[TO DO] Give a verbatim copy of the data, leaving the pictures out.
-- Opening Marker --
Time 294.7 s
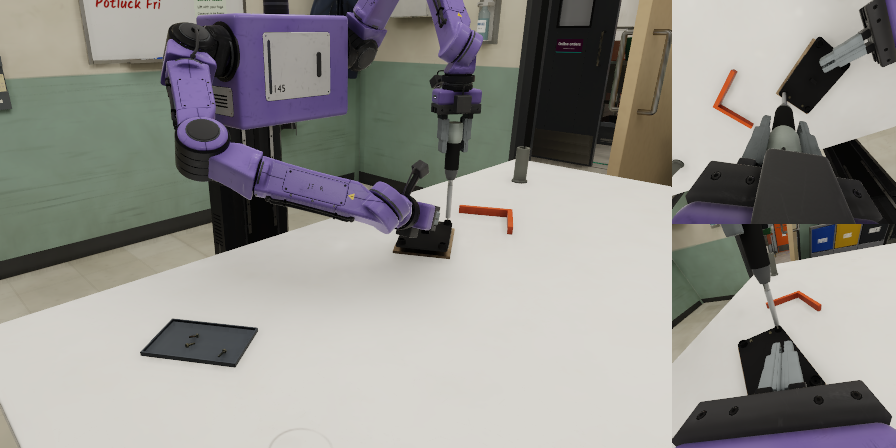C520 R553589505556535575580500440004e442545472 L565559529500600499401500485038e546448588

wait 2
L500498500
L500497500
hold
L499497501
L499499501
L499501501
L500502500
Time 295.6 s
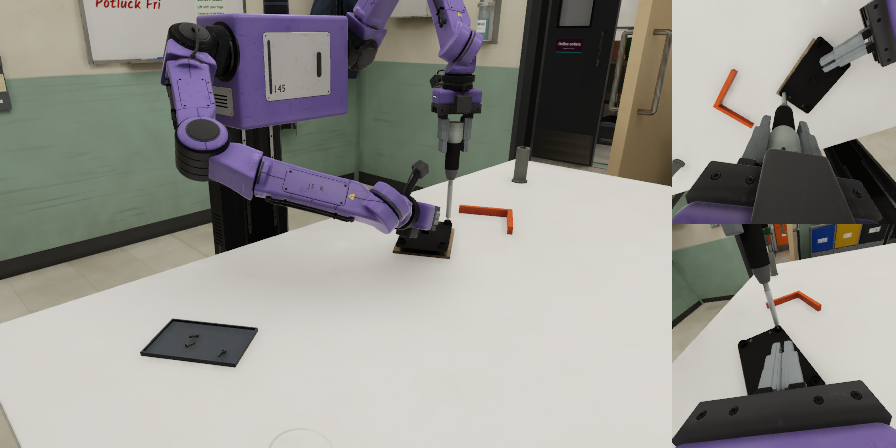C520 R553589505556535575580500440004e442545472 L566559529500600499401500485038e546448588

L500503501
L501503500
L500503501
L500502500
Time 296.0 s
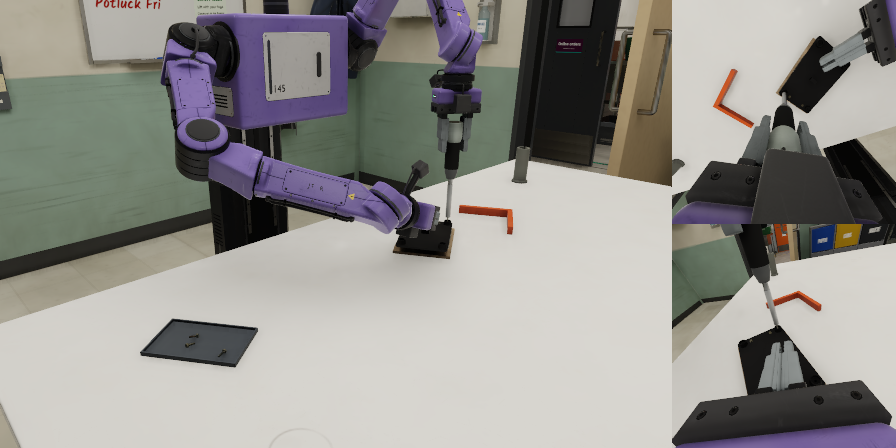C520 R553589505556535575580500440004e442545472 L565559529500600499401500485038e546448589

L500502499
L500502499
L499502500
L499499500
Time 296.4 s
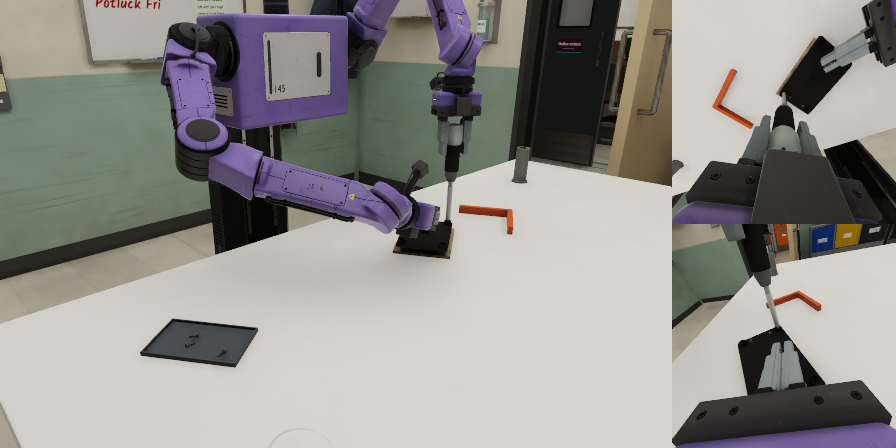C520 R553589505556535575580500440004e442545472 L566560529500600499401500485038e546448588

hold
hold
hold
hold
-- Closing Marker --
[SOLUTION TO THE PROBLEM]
Time 294.7 s
C520 R553589505556535575580500440004e442545472 L565559529500600499401500485038e546448588

wait 2
L500498500
L500497500
hold
L499497501
L499499501
L499501501
L500502500
Time 295.6 s
C520 R553589505556535575580500440004e442545472 L566559529500600499401500485038e546448588

L500503501
L501503500
L500503501
L500502500
Time 296.0 s
C520 R553589505556535575580500440004e442545472 L565559529500600499401500485038e546448589

L500502499
L500502499
L499502500
L499499500
Time 296.4 s
C520 R553589505556535575580500440004e442545472 L566560529500600499401500485038e546448588

hold
hold
hold
hold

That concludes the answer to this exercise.